For November’s new fiction, I’ve gathered together some of the most highly-anticipated tales set in history. This list has something for everybody: family drama, an international detective case, war and peace, and high court shenanigans. All in the service of a great month to read.
What’s that? You’re refraining from reading novels this month because you’ll be writing a novel instead? Go, you! Here’s your library’s guide to NaNoWriMo.
1. This House is Mine by Dorte Hansen
Alternating between the present and 1945, this story weaves the lives of two strong, independent, sometimes eccentric women who do, indeed, become a family. Anne is a carpenter by trade and a single mother with a young son, and her Aunt Vera, an unmarried dentist, lives in the dilapidated old homestead. As the renovations on the house progress, so does their relationship. – Library Journal
2. Desolation Flats by Andrew Hunt
Bennett’s debut novel, set in the U.S. Marine Corps base city of Oceanside, examines the consequences of secret decisions as they play out in the lives of three young people, decade by decade. The story is narrated in part by the eponymous mothers, a chorus of elder church women who demonstrate no compunction in judging and discussing the choices made by their fellow parishioners of the Upper Room Chapel. – Booklist Reviews
3. The Gun Room by Georgina Harding
A young English photographer’s life is forever altered by bearing witness, particularly to the aftermath of a U.S. raid on a village during the Vietnam War.

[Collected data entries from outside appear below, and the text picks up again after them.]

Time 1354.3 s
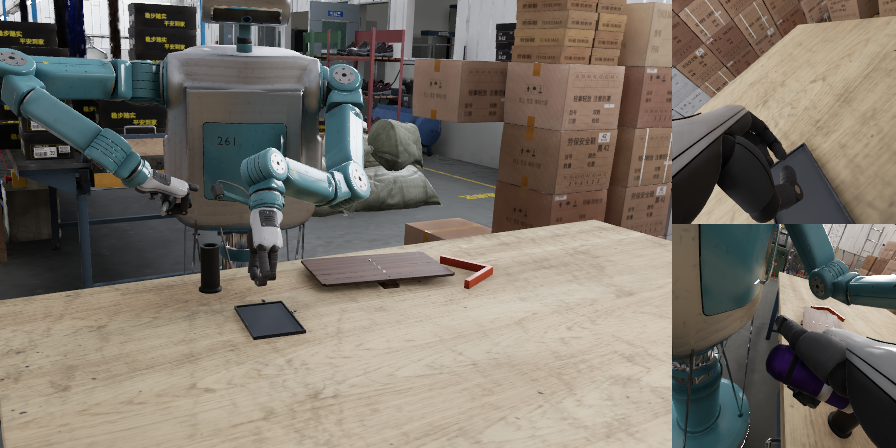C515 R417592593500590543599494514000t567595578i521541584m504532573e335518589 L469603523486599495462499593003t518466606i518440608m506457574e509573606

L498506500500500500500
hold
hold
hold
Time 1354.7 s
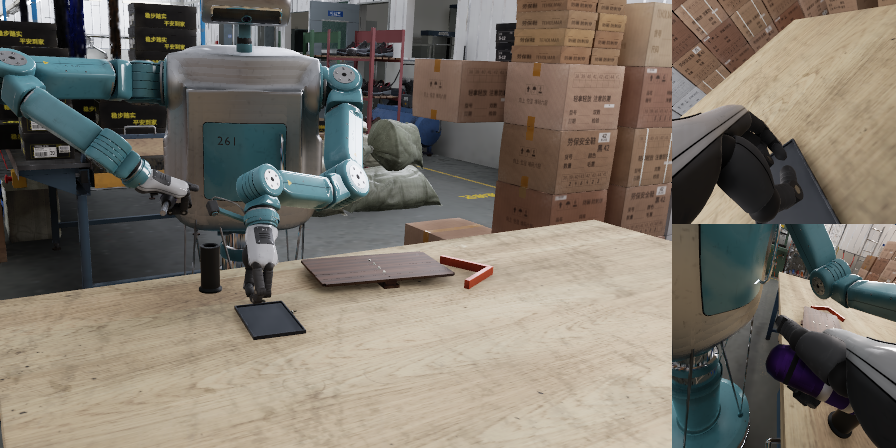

There, he captures an image of an American soldier that becomes a powerful war photograph, intentionally symbolizing the agony of war and unintentionally exposing how photojournalism is also wounding. – Booklist Reviews
4. The Spy by Paulo Coelho
The fictional memoir of a woman who paid the ultimate price for daring to defy convention in a time and a place where a war was raging, and justice was consequently distorted. Coelho uses Mata Hari’s story to illustrate how an individual’s fate can be caught up in the effort by the powers-that-be to distract the public from the horrific realities of their circumstances. – Booklist Reviews
5. Victoria by Daisy Goodwin
With a PBS Masterpiece series about Victoria slated to begin in January 2017, this is going to be a book in high demand. Barely 18 when she becomes queen after her uncle’s death in 1837, Victoria had received little preparation to serve as monarch. Several prominent men would be happy for a regency to supplant her rule. Insisting on her authority, Victoria finds an ally and mentor in Prime Minister Lord Melbourne, a man old enough to be her father.